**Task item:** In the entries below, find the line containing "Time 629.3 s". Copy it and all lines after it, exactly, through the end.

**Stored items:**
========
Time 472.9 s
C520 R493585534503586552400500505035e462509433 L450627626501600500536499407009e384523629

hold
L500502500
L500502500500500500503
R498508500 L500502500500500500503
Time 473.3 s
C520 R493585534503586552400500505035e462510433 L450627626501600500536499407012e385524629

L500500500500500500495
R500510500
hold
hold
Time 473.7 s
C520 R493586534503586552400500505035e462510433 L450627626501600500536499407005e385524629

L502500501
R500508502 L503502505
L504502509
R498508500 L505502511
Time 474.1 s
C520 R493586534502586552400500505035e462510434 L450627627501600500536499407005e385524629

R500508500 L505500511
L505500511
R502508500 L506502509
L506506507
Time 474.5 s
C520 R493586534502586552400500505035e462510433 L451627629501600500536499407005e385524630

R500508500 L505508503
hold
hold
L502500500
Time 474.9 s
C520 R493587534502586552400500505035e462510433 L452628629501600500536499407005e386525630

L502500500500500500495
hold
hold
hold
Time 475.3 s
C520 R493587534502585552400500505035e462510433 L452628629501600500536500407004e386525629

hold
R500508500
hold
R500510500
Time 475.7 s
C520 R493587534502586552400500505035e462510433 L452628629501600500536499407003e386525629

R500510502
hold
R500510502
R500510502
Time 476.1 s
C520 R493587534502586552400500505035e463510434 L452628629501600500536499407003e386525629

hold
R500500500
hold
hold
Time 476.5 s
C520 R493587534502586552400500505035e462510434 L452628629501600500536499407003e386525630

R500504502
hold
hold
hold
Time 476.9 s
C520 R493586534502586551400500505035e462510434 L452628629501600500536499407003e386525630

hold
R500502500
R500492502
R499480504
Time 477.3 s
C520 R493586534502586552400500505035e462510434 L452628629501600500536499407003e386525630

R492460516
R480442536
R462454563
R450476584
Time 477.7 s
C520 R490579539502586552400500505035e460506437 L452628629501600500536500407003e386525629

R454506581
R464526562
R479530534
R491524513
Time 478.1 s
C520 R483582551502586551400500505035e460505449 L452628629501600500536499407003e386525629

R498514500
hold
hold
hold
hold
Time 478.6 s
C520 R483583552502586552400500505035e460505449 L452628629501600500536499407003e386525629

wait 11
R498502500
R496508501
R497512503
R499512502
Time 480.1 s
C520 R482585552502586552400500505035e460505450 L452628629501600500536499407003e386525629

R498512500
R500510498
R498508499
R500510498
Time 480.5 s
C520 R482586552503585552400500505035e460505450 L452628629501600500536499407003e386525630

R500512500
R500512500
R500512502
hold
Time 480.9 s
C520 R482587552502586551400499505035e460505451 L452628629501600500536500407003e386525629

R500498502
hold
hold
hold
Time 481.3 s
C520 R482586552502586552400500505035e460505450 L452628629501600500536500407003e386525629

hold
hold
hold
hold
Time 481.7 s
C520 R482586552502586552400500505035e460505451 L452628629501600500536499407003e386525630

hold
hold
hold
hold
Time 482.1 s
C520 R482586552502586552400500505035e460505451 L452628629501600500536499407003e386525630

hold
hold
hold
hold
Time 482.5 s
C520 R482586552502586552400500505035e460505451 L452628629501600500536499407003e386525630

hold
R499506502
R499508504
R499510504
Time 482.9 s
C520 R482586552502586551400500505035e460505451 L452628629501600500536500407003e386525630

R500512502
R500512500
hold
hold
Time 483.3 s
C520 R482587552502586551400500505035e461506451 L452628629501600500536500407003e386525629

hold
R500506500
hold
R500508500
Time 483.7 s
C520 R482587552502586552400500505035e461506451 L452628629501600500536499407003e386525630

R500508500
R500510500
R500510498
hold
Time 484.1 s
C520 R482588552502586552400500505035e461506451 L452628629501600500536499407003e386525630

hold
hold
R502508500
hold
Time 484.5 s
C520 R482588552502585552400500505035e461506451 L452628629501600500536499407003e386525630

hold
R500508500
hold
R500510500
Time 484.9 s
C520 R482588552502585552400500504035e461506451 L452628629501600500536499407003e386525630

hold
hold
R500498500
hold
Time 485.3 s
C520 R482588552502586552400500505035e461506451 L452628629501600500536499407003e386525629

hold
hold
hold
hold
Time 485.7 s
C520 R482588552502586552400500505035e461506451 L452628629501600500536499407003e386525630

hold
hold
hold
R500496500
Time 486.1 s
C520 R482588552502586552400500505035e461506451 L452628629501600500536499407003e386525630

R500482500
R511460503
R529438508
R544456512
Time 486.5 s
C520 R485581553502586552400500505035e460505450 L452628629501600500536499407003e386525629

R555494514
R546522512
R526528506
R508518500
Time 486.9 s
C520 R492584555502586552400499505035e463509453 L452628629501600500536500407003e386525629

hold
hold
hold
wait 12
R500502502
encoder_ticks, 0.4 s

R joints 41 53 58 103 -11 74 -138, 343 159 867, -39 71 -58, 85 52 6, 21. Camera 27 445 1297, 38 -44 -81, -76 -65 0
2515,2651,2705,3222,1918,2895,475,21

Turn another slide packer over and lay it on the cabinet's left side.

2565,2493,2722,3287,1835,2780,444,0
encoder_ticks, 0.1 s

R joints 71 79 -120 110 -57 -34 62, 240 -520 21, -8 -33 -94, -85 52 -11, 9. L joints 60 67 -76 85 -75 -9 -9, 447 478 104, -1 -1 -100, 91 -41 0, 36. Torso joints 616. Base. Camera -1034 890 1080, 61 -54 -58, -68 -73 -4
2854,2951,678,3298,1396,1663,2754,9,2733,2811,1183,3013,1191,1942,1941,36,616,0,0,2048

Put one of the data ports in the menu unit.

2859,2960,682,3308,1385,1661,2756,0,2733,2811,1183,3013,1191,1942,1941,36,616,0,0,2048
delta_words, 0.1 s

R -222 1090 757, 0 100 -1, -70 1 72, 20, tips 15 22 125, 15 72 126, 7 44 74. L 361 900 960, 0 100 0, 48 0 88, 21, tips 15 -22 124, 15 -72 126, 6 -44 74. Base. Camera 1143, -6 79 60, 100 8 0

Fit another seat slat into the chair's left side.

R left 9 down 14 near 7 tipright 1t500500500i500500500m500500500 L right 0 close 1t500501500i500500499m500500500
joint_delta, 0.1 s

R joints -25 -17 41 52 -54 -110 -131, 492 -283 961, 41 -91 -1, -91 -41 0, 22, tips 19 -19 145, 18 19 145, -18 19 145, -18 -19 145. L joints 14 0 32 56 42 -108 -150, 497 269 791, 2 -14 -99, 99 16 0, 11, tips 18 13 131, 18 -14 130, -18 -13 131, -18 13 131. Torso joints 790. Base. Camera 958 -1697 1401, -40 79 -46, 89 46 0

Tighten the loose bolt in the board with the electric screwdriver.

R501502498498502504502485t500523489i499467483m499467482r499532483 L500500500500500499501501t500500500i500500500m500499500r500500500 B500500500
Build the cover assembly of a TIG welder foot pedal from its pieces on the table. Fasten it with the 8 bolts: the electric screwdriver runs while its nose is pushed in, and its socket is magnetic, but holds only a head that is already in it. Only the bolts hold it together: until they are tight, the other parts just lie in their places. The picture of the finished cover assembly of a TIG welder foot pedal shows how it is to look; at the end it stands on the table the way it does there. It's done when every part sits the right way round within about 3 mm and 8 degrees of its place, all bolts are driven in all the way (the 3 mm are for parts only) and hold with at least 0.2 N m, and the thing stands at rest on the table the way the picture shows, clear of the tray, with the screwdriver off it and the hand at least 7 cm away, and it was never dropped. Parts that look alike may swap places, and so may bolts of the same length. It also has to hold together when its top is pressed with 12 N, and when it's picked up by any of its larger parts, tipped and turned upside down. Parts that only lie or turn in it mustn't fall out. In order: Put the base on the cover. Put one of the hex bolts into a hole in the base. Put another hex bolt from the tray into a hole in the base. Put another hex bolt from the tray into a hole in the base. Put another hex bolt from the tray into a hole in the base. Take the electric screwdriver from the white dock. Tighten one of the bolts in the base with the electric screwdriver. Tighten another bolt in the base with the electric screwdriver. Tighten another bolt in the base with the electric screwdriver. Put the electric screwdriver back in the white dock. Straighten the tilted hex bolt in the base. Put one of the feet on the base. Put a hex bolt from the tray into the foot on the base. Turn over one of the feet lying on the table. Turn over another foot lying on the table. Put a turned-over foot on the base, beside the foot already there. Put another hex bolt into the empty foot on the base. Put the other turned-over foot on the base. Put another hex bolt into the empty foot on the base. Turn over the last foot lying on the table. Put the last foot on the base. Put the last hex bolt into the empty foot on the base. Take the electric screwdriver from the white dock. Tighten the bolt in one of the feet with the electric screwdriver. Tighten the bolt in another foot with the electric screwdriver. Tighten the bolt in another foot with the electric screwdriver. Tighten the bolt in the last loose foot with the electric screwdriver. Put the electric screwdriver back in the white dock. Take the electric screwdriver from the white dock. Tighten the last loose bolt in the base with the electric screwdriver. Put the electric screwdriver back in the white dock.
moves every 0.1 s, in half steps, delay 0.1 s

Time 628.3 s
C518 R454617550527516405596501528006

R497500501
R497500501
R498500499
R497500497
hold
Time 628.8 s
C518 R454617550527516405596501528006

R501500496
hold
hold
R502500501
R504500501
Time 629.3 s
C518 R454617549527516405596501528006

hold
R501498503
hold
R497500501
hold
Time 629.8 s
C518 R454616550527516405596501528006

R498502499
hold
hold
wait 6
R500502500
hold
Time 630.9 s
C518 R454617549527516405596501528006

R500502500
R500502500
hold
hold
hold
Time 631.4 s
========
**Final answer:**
Time 629.3 s
C518 R454617549527516405596501528006

hold
R501498503
hold
R497500501
hold
Time 629.8 s
C518 R454616550527516405596501528006

R498502499
hold
hold
wait 6
R500502500
hold
Time 630.9 s
C518 R454617549527516405596501528006

R500502500
R500502500
hold
hold
hold
Time 631.4 s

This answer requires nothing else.